Book Review: I’ll Be Gone in the Dark by Michelle McNamara
I’ll Be Gone in the Dark: One Woman’s Obsessive Search for the Golden State Killer by Michelle McNamara
My rating: 4.5 of 5 stars
I’ve heard amazing things about I’ll Be Gone in the Dark: One Woman’s Obsessive Search for the Golden State Killer. One of my resolutions for 2020 is to read more nonfiction that I find interesting, and true crime is a topic that is endlessly fascinating to me. I expected to be caught up in the chase for an elusive killer. What I didn’t expect was breathtaking, engaging prose dripping with compassion and empathy for the victims. Beautifully written and deeply insightful, this book was an experience unlike any other I’ve yet found in the genre.
“I love reading true crime, but I’ve always been aware of the fact that, as a reader, I am actively choosing to be a consumer of someone else’s tragedy. So like any responsible consumer, I try to be careful in the choices I make. I read only the best: writers who are dogged, insightful, and humane.” – from the introduction, written by Gillian Flynn
I’m blown away by the level of research McNamara put into this book, and the fact that she didn’t give the killer center stage, because he didn’t deserve the attention. Instead, she focused on the victims, on the ties that bound them together, on their lives and how those lives were forever changed by said criminal. Something I found interesting is how seamlessly McNamara wove her own memoir into a work of true crime without the book ever truly becoming about her. We see how consumed with the hunt she becomes as she mixes the crime narrative with what her days look like, how the case began to interrupt her sleep and her life with her husband, who she always painted as immensely understanding. We follow along as McNamara hunts down the tiniest wisps of clues, spending countless hours mining every bit of information she can find for the slightest details that might have been overlooked.
“He loses his power when we know his face.”
The fact that McNamara didn’t live to finish her book or to see the killer she had hunted for so many years be brought to justice is heartbreaking. You can tell distinctly what sections she wrote herself and what was compiled after her death by others. The woman could write, and that shone through the sections she penned. The final sections were missing that style for obvious reasons. However, the afterword included by her husband, Patton Oswalt, was poignant and incredibly moving. I can’t imagine how hard her loss must have been, and how raw that loss must have still been when this book was published. I love that a further note on the killer’s capture was included at the very end showing that, while McNamara didn’t live to see it, his being brought to justice will forever be linked to this book in the minds of her readers.

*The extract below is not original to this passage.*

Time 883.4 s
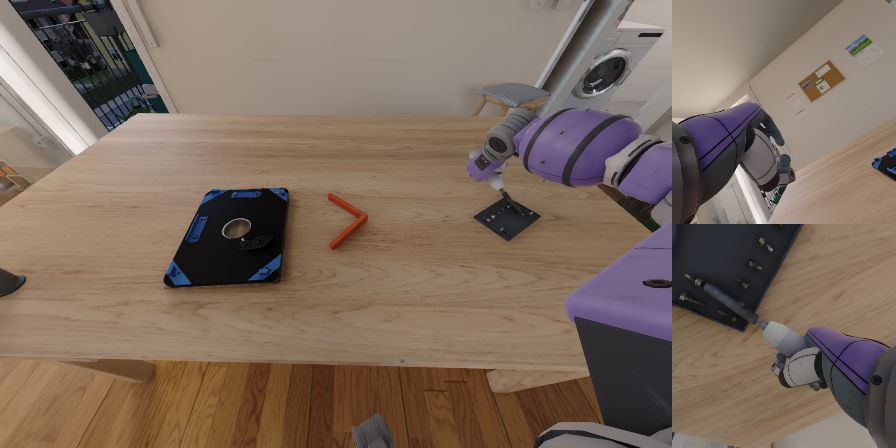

“One day soon, you’ll hear a car pull up to your curb, an engine cut out. You’ll hear footsteps coming up your front walk. Like they did for Edward Wayne Edwards, twenty-nine years after he killed Timothy Hack and Kelly Drew, in Sullivan, Wisconsin. Like they did for Kenneth Lee Hicks, thirty years after he killed Lori Billingsley, in Aloha, Oregon.
The doorbell rings.
No side gates are left open. You’re long past leaping over a fence. Take one of your hyper, gulping breaths. Clench your teeth. Inch timidly toward the insistent bell.
This is how it ends for you.
“You’ll be silent forever, and I’ll be gone in the dark,” you threatened a victim once.
Open the door. Show us your face.
Walk into the light.”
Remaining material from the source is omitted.